Christian Heimes wrote:
Istvan Albert wrote:
A previous poster suggested that in this case the slowdown is caused
by the new io code being written in python rather than C.
For text mode Python 3's write() method is slower than Python 2.x's
method because all text is encoded. The slowdown is mostly caused by
additional code for line ending detection and decoding/encoding. The new
io library does more than the old file object
So far the new io library hasn't been optimized yet, too. Please give it
some time and report speed issues at http://bugs.python.org/.

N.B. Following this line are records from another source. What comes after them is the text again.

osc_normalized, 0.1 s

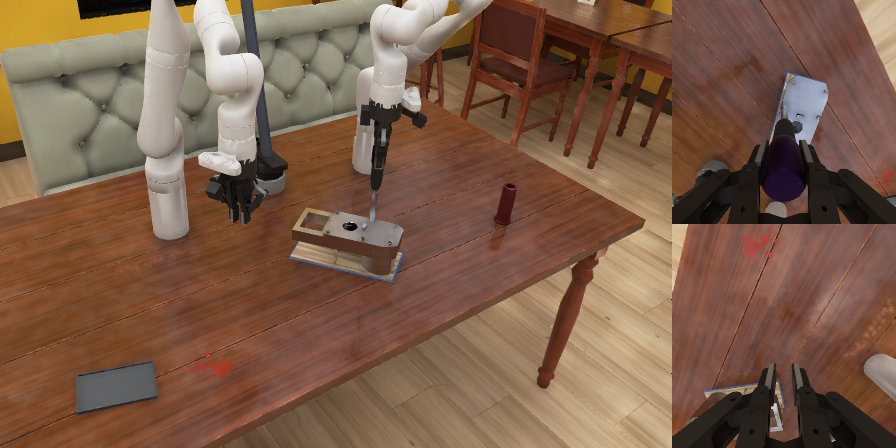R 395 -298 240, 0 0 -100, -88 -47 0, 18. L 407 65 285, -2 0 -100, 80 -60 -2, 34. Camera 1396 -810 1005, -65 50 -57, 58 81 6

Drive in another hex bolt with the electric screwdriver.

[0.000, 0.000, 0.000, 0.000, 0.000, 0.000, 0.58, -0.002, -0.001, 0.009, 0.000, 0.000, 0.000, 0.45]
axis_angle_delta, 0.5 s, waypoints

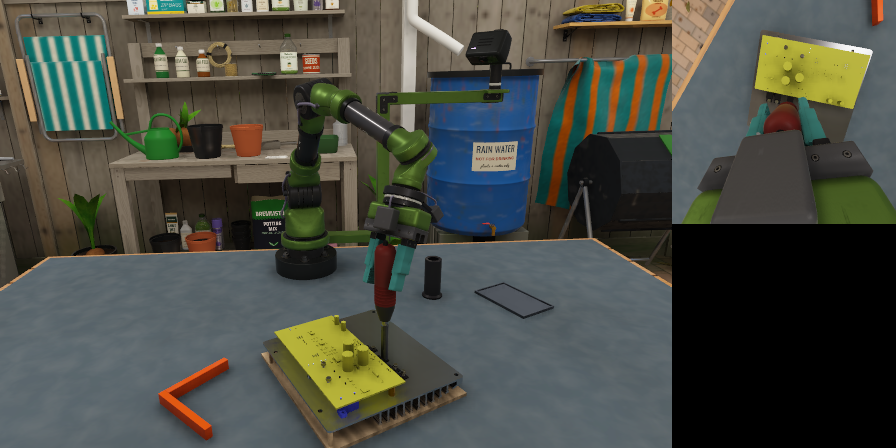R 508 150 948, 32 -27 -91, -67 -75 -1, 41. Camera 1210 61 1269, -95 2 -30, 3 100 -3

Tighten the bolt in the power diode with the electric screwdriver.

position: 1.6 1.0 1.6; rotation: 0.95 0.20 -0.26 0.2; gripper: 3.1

On WinXP, tests 3 times each
-------------------------------------------
3.0
---
import time
line = 'a'*99 + '\n'
text = line*500000
start=time.time()
open('wtest', 'w').write(text)
print(time.time()-start)
# 3.4 to 4.0
import time
line = 'a'*99 + '\n'
text = line*500000
start=time.time()
text = bytes(line,'ascii')*500000
print(time.time()-start)
# 1.1 to 1.25
start=time.time()
open('wtest', 'wb').write(text) # note wb
print(time.time()-start)
# 1.5 to 1.8
----------------------------------------------
2.5
---
import time
line = 'a'*99 + '\n'
text = line*500000
start=time.time()
open('wtest', 'w').write(text)
print(time.time()-start)
# 3.3 to 4.1
import time
line = 'a'*99 + '\n'
text = line*500000
start=time.time()
open('wtest', 'wb').write(text) # note wb
print(time.time()-start)
# 1.0 to 1.6
-------------------------------------------------
Conclusion:
1. on WinXP, writing with 3.0 has no slowdown versus 2.5
2. on WinXP, binary mode writing is about 3 times faster that text mode
writing with its line-ending expansion. If that is not needed, binary
mode and explicit bytes-text conversion is about twice as fast.